Изменить размер шрифта - +

Этот суд привлек большое внимание. Средства массовой информации по обе стороны американо-канадской границы занимались его интенсивным освещением, а социальные сети пестрели множеством мнений и догадок. Перед зданием суда крепчал ветер, и быстро холодало, пока съемочные группы телевизионщиков и команды техподдержки затаились в машинах в предчувствии январской метели. Внутри репортеры с пропусками вереницей проходили в зал суда. Перерыв между заседаниями закончился; Ребекка должна была следующей давать показания. Хотя внешне она излучала спокойствие, внутри все бурлило от прилива адреналина. Сторона защиты собиралась устроить ей допрос по всей форме.

C

Женщина-юрист, шагавшая рядом с ней, прижимала к груди папку с бумагами.

– Помните, сержант: многие превосходные копы садились в лужу во время показаний перед судом из-за вещей, не имевших никакого отношения к их правдивости или уровню профессионализма, – бесстрастно сказала она, глядя прямо перед собой. – Их ловили на мелочах, которые…

– Вы уже рассказывали, – отозвалась Ребекка. – Я все поняла.

Они обогнули мраморную колонну, и Ребекка увидела толпу, собравшуюся перед залом суда.
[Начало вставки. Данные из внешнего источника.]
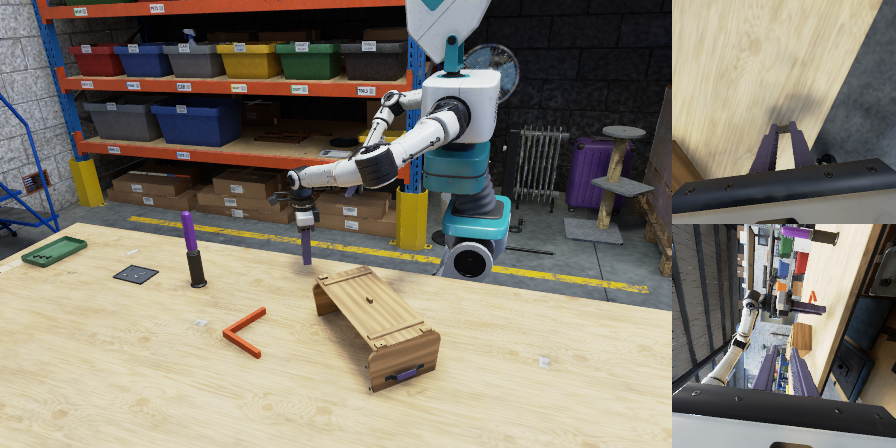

Когда они приблизились к дверям, зажужжал телефон, лежавший в кармане жакета. Ребекка заколебалась; возможно, это был очередной звонок от начальства.

– Я лучше отвечу, – поспешно сказала она.
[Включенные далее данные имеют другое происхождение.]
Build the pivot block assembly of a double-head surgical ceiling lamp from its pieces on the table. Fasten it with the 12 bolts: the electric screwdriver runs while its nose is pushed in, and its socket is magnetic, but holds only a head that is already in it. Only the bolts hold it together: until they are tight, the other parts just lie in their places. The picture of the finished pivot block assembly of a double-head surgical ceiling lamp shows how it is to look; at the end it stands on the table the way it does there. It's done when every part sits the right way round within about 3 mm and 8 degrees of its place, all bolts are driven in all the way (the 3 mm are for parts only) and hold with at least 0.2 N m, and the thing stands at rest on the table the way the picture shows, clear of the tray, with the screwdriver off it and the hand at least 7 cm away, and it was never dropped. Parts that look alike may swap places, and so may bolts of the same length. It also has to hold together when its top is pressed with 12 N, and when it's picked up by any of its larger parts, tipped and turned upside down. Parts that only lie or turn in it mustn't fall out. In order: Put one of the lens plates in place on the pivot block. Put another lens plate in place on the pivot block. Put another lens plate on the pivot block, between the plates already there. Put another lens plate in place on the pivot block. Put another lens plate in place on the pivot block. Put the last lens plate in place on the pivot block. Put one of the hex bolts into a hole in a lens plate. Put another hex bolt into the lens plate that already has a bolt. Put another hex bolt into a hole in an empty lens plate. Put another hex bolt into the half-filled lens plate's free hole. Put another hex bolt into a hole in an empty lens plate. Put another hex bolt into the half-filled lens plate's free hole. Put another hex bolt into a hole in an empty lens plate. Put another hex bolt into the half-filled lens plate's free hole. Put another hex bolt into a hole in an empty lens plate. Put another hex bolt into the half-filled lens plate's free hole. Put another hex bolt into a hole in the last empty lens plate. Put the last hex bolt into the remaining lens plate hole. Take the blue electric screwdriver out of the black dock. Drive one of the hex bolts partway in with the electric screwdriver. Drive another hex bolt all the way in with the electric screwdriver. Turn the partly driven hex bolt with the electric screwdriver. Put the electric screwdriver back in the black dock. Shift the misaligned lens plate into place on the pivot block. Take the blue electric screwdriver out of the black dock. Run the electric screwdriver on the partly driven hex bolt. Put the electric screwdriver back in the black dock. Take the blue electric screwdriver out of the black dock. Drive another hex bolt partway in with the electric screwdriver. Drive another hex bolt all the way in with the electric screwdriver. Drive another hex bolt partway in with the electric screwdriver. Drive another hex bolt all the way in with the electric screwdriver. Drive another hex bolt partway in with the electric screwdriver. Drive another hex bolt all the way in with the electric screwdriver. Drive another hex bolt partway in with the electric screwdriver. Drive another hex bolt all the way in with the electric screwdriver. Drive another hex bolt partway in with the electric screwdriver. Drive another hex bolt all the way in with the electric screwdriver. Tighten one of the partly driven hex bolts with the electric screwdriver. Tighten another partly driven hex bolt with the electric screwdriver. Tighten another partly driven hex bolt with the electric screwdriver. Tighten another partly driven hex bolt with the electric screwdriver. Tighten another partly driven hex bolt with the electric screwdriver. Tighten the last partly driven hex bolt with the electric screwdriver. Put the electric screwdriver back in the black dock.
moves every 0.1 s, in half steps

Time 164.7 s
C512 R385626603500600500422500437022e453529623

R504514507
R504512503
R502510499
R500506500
– Вы следующая, – напомнила женщина из юридического отдела.

– Буду через полминуты.

Ребекка достала телефон и отступила в относительную тишину стенной ниши. Когда она увидела, кто звонит, сердце упало. Опять отец. Ребекка сбросила четыре его предыдущих звонка на голосовую почту. Сейчас у нее не было времени на его параноидную теорию заговора и прочую чушь. Она была уже готова оборвать звонок, но дрогнула. Ее отец давно был нездоров. Он слишком много пил; так было всегда, но теперь проблема усугубилась. Он проводил зиму в одиночестве, в старом семейном домике в глуши. Ближайшим городом был Клинтон: сорок пять минут езды по грунтовым лесовозным дорогам, которые редко чистили от снега.

Сельское уединение, выпивка, подступающая старость… Все это туманило его мозг, вызывало сумятицу и депрессию. И для того чтобы коротать долгие вечера на ферме, он обкладывался старыми уголовными делами, с одержимым упорством снова и снова изучая те, которые ему так и не удалось решить, и придумывая безумные теории, о которых обычно забывал на следующее утро. Ребекка приняла вызов.

– Привет, папа. Слушай, можно я тебе перезвоню? Я собираюсь давать показания в суде.

За ее словами последовало непривычное, тяжкое молчание.

– Папа? Ты в порядке?

– Мне… нужно поговорить с тобой, Бекка. Тебе… тебе нужно кое-что узнать, чтобы ты могла правильно понять меня.

Его речь была сбивчивой и невнятной. Ребекка посмотрела на часы. В часовом поясе ее отца едва наступил полдень, а он уже принял на грудь. К вечеру, когда она закончит с делами в суде, отец будет беспробудно пьян.

– Послушай, я тебе позвоню, когда…

– Нет, нет, Бекка, не по телефону, – прошептал отец. – Я стою в фойе отеля «Карибу» и говорю по общественному телефону перед «Лосем и Рогом». Люди могут услышать… – Наступила пауза; Ребекка слышала на заднем плане шум, доносившийся из паба. – Я… полагаю, он был в моем домике и забрал кое-какие бумаги из моего досье.

– Кто? Какое досье?

Тишина перед залом суда вдруг стала звенящей. Почти все вошли внутрь. У Ребекки сдавило грудную клетку от напряжения.

– Папа, – твердо сказала Ребекка. – Сейчас у меня нет времени на тайные заговоры.